Using btrfs receive inside a container

I’m trying to reform how I do backups and the idea was to start using btrfs receive/send and to do everything from inside containers. It sounded straightforward enough, but I seem to be running into all kinds of issues…

(I’m using alpine 3.15 as the host and running lxd 4.22)

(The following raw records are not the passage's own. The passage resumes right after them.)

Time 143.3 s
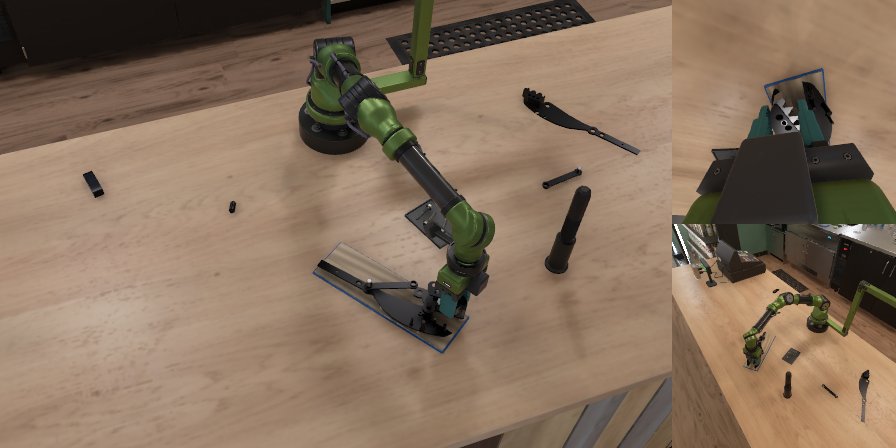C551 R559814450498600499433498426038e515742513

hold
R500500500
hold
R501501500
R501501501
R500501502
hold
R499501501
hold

So far I have a priviledged container (idmap: both 0 0) and I’ve added the devices to it

lxc profile create privileged
lxc profile edit privileged <<'EOF'
description: "Map the root user to the host one (which is exactly as safe as it sounds)"
config:
  raw.idmap: both 0 0
EOF

lxc launch images:alpine/3.15/cloud test -p default -p privileged
lxc exec test -- apk add btrfs-progs

mkfs.btrfs -m raid1 -d raid1 -L 'Data' /dev/sdb1 /dev/sdc1
lxc config device add test btrfs-control unix-char  path=/dev/btrfs-control
lxc config device add test sdb           unix-block path=/dev/sdb
lxc config device add test sdb1          unix-block path=/dev/sdb1
lxc config device add test sdc           unix-block path=/dev/sdc
lxc config device add test sdc1          unix-block path=/dev/sdc1
lxc restart test

At this point I can read from (and I assume write to) from the devices

# lxc exec test -- sh -c 'dd if=/dev/sdb1 bs=1 count=32 | base64'
32+0 records in
32+0 records out
AAAAAAAAAAAAAAAAAAAAAAAAAAAAAAAAAAAAAAAAAAA=

I thought I should be all set at this point, but it turns out I am still unable to mount or to run btrfs device scan

# lxc exec test -- su -c 'mount /dev/sdb1 /mnt'
mount: permission denied (are you root?)
# lxc exec test -- su -c 'btrfs device scan'
Scanning for Btrfs filesystems
ERROR: device scan failed on '/dev/sdc1': Operation not permitted
ERROR: device scan failed on '/dev/sdb1': Operation not permitted
ERROR: there were 2 errors while registering devices

I’m not sure whether my approach is wrong or whether what I plan to do is plain impossible… can you help me out?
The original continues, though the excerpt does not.